Blatny has also strongly opposed following central European ally Hungary in using the Russian vaccine Sputnik V before European Union regulators approve it, putting him on a collision course with President Milos Zeman, who has spoken in favour of the Russian and Chinese shots and had demanded Blatny’s dismissal.
 
Babis, too, was quoted as saying last week a lack of vaccines in the EU could push the country to consider Sputnik.
 
“Each of us should strive to get as many vaccines as possible,” Zeman said at Arenberger’s appointment. “Unfortunately your predecessor... (has) blocked this process.”
 
Arenberger had said, according to Novinky online news website, he would not be opposed to using Sputnik in a clinical trial.
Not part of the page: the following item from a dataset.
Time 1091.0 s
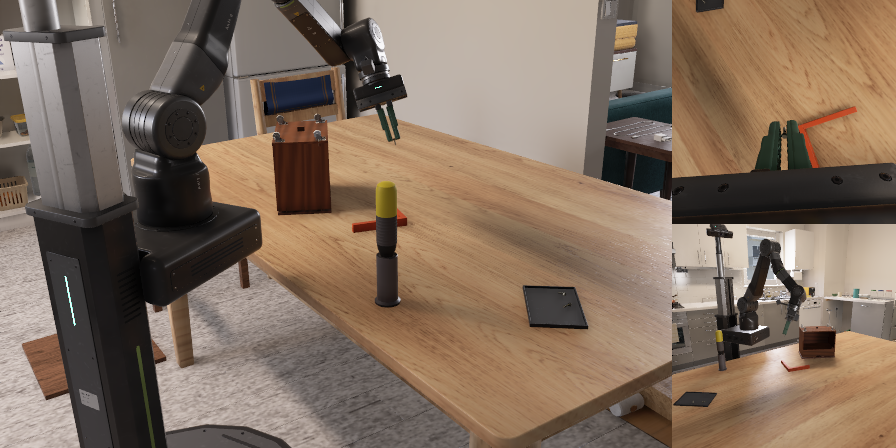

The new minister and Babis were due to hold a news conference later on Wednesday.
 
Blatny has faced overflowing hospitals this year and pressure to keep factories open and reopen businesses even amid a spike in infections that was the highest in the world for a time.
 
From the other side, he was criticised for loosening lockdown measures weeks before Christmas, which resulted in a surge in infections.
 
The country is also among the slowest to roll out vaccinations in the EU and may receive the fewest doses by mid-year after spats within the EU over distribution.
 
Arenberger takes over as the government eases some restrictions after cases ebbed in the past few weeks and the strain on hospitals lifted somewhat.
 
From Monday, the government plans to re-open some schools and allow free travel around the country, which has been forbidden since March 1.